Um presépio à brasileira
A primeira comemoração pública de Natal realizada em Paranavaí foi preparada pelo frei Estanislau. Para a criação do presépio, o frade foi até a mata acompanhado de crianças e adolescentes para buscar matéria-prima. “Ele fez um presépio com 24 figuras de 10 cm de altura. Quando a cortina caiu durante a Missa do Galo não gostei muito do que vi. Mas percebi que a população adorou e contemplou”, salientou frei Ulrico.
Logo o frade alemão se deu conta que a obra foi feita de acordo com as tradições brasileiras. “Por ser alemão, num primeiro momento achei que muitas coisinhas não tinham nada a ver com o presépio de Belém. Depois refleti e percebi que o presépio não foi feito para um missionário alemão, e sim para o povo que mora aqui”, pontuou frei Ulrico que parabenizou o frei Estanislau durante a celebração.
No mesmo dia, o frade pernambucano reuniu cem crianças vestidas de branco para levarem o Menino Jesus de 40 centímetros, ladeado por duas velas, até a igreja. “Enquanto os demais cantavam ‘Noite Feliz’, de acordo com a velha melodia alemã, coloquei Jesus na manjedoura”, ressaltou o frei alemão.
Frei se dedicou à Vila Operária
Agripino José de Souza, conhecido como frei Estanislau, chegou a Paranavaí durante a Festa de Santa Terezinha, no dia 3 de outubro de 1951. Conforme informações do livro “Histórias e Memórias de Paranavaí”, o frei Ulrico Goevert ficou muito feliz em recebê-lo. “No dia seguinte, fomos ao comércio comprar um fogão a prestação, utensílios para a cozinha e roupas de cama”, lembrou o frade alemão.
Estanislau ajudou Goevert até dezembro de 1955, quando deixou a Ordem do Carmo para trabalhar no Rio de Janeiro.
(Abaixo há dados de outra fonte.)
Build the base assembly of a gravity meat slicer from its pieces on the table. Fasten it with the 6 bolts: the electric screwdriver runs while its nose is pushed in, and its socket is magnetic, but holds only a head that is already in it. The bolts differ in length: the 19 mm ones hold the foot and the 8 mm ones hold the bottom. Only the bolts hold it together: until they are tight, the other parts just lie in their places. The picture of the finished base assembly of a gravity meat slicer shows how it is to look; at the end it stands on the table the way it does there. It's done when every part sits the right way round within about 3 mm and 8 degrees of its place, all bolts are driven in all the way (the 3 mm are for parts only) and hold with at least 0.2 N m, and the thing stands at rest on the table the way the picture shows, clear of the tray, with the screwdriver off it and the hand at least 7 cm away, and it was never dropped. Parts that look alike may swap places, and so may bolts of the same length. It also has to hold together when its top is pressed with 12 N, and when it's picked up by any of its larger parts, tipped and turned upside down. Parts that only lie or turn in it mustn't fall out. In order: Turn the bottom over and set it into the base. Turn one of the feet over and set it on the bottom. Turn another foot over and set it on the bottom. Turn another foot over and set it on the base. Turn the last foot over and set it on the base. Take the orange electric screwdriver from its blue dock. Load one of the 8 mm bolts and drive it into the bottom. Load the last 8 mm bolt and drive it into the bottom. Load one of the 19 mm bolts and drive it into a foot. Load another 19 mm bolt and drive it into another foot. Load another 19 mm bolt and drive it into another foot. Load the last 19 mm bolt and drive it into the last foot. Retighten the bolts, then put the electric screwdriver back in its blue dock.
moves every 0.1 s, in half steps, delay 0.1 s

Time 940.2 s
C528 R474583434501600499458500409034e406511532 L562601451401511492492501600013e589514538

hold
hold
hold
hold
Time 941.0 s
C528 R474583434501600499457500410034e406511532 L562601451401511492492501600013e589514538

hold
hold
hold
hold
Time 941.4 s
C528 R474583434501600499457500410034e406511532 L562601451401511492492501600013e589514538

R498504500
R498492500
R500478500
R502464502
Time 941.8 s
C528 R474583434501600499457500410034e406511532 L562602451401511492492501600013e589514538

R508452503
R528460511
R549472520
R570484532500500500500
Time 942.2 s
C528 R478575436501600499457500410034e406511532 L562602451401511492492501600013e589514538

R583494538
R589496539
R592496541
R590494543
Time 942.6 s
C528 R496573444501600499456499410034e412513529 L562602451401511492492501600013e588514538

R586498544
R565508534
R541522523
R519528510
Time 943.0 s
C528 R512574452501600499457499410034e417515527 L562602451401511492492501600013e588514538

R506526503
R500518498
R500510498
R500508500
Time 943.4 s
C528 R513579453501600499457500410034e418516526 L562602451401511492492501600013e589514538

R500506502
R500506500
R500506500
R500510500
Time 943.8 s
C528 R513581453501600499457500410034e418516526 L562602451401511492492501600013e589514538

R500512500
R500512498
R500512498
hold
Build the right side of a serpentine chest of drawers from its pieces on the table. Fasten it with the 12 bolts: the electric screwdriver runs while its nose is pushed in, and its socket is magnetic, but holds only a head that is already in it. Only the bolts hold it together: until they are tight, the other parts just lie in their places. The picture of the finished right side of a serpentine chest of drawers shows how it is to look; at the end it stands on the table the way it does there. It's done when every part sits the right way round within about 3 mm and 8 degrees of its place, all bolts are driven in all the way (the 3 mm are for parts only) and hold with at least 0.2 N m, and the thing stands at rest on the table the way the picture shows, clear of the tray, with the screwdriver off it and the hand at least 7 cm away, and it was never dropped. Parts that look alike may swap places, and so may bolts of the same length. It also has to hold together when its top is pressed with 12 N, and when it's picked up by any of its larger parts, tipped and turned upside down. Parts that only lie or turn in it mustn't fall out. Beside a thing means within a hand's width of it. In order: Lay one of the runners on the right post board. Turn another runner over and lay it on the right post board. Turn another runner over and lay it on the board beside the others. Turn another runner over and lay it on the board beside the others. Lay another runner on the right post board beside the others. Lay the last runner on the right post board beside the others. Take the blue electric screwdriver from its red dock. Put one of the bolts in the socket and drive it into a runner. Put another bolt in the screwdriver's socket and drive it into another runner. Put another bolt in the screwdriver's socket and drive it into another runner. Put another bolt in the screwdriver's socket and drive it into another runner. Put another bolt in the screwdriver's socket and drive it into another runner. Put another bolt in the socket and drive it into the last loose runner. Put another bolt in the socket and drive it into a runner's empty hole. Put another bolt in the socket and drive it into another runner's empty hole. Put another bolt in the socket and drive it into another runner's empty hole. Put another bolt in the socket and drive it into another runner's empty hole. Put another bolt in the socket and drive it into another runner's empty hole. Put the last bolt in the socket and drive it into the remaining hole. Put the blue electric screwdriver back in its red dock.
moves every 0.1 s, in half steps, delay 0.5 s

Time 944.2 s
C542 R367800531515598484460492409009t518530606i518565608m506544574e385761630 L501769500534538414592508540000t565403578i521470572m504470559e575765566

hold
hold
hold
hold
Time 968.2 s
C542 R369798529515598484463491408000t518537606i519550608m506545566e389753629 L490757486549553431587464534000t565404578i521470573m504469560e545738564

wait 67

Retornou a Paranavaí, concluiu o ginásio na Escola Paroquial, atual Colégio Nossa Senhora do Carmo, e o clássico no Colégio Estadual de Paranavaí (CEP). Em 1970, se mudou para Curitiba, onde estudou filosofia e teologia.
Se tornou sacerdote aos 50 anos, em 16 de março de 1975. Então retornou a Paranavaí, onde se dedicou à Vila Operária. frei Estanislau construiu a igreja, o salão de festas e a paróquia do bairro. Em 1988, foi convidado a trabalhar em Querência do Norte, até que faleceu em 17 de maio de 1989. O corpo do frade foi trazido a Paranavaí e sepultado na cripta da Igreja São Sebastião.
Frases do frei Ulrico Goevert sobre o frei Estanislau
“Frei Estanislau tinha uma alma sem mácula e um coração de ouro.”
“Nunca esquecerei como preparou a primeira festa de Natal.”
“Com o seu humor sadio, me tirou muitas preocupações da cabeça. Nas dificuldades, era tão engenhoso que eu fiquei muitas vezes admirado.”